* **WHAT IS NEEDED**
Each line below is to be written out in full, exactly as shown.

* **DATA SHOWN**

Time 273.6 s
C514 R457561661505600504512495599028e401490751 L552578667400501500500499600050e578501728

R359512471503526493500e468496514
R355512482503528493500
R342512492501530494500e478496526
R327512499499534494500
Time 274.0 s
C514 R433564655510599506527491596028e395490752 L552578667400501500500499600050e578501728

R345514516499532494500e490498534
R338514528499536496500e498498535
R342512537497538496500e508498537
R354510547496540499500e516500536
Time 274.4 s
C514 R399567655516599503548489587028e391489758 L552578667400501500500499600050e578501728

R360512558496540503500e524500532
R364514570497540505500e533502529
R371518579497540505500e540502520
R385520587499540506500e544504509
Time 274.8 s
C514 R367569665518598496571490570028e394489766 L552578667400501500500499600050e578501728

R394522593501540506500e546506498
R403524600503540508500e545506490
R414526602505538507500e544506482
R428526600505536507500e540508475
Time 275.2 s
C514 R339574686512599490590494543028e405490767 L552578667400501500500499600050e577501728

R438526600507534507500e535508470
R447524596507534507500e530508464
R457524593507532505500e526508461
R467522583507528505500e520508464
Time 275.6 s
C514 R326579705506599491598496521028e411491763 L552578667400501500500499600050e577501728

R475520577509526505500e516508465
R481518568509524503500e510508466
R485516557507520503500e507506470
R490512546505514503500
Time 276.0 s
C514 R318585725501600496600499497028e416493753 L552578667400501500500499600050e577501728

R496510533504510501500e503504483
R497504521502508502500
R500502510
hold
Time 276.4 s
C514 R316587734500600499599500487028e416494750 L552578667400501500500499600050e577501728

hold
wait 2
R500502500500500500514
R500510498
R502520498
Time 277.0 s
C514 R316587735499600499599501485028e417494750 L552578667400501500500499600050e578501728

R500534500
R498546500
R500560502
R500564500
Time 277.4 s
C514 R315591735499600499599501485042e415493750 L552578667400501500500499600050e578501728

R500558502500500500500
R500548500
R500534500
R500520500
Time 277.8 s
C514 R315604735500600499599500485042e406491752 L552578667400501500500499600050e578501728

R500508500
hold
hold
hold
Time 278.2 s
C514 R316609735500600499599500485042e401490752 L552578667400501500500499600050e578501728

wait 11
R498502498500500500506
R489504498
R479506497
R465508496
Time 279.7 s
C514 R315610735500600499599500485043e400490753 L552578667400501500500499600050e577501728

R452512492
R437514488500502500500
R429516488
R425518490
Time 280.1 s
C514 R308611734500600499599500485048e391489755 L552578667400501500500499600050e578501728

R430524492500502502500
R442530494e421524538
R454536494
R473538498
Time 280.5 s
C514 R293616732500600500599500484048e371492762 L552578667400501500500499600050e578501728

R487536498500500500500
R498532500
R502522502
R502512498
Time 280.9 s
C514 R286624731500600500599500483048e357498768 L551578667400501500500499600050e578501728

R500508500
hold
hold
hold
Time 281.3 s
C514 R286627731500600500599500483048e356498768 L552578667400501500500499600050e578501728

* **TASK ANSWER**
Time 273.6 s
C514 R457561661505600504512495599028e401490751 L552578667400501500500499600050e578501728

R359512471503526493500e468496514
R355512482503528493500
R342512492501530494500e478496526
R327512499499534494500
Time 274.0 s
C514 R433564655510599506527491596028e395490752 L552578667400501500500499600050e578501728

R345514516499532494500e490498534
R338514528499536496500e498498535
R342512537497538496500e508498537
R354510547496540499500e516500536
Time 274.4 s
C514 R399567655516599503548489587028e391489758 L552578667400501500500499600050e578501728

R360512558496540503500e524500532
R364514570497540505500e533502529
R371518579497540505500e540502520
R385520587499540506500e544504509
Time 274.8 s
C514 R367569665518598496571490570028e394489766 L552578667400501500500499600050e578501728

R394522593501540506500e546506498
R403524600503540508500e545506490
R414526602505538507500e544506482
R428526600505536507500e540508475
Time 275.2 s
C514 R339574686512599490590494543028e405490767 L552578667400501500500499600050e577501728

R438526600507534507500e535508470
R447524596507534507500e530508464
R457524593507532505500e526508461
R467522583507528505500e520508464
Time 275.6 s
C514 R326579705506599491598496521028e411491763 L552578667400501500500499600050e577501728

R475520577509526505500e516508465
R481518568509524503500e510508466
R485516557507520503500e507506470
R490512546505514503500
Time 276.0 s
C514 R318585725501600496600499497028e416493753 L552578667400501500500499600050e577501728

R496510533504510501500e503504483
R497504521502508502500
R500502510
hold
Time 276.4 s
C514 R316587734500600499599500487028e416494750 L552578667400501500500499600050e577501728

hold
wait 2
R500502500500500500514
R500510498
R502520498
Time 277.0 s
C514 R316587735499600499599501485028e417494750 L552578667400501500500499600050e578501728

R500534500
R498546500
R500560502
R500564500
Time 277.4 s
C514 R315591735499600499599501485042e415493750 L552578667400501500500499600050e578501728

R500558502500500500500
R500548500
R500534500
R500520500
Time 277.8 s
C514 R315604735500600499599500485042e406491752 L552578667400501500500499600050e578501728

R500508500
hold
hold
hold
Time 278.2 s
C514 R316609735500600499599500485042e401490752 L552578667400501500500499600050e578501728

wait 11
R498502498500500500506
R489504498
R479506497
R465508496
Time 279.7 s
C514 R315610735500600499599500485043e400490753 L552578667400501500500499600050e577501728

R452512492
R437514488500502500500
R429516488
R425518490
Time 280.1 s
C514 R308611734500600499599500485048e391489755 L552578667400501500500499600050e578501728

R430524492500502502500
R442530494e421524538
R454536494
R473538498
Time 280.5 s
C514 R293616732500600500599500484048e371492762 L552578667400501500500499600050e578501728

R487536498500500500500
R498532500
R502522502
R502512498
Time 280.9 s
C514 R286624731500600500599500483048e357498768 L551578667400501500500499600050e578501728

R500508500
hold
hold
hold
Time 281.3 s
C514 R286627731500600500599500483048e356498768 L552578667400501500500499600050e578501728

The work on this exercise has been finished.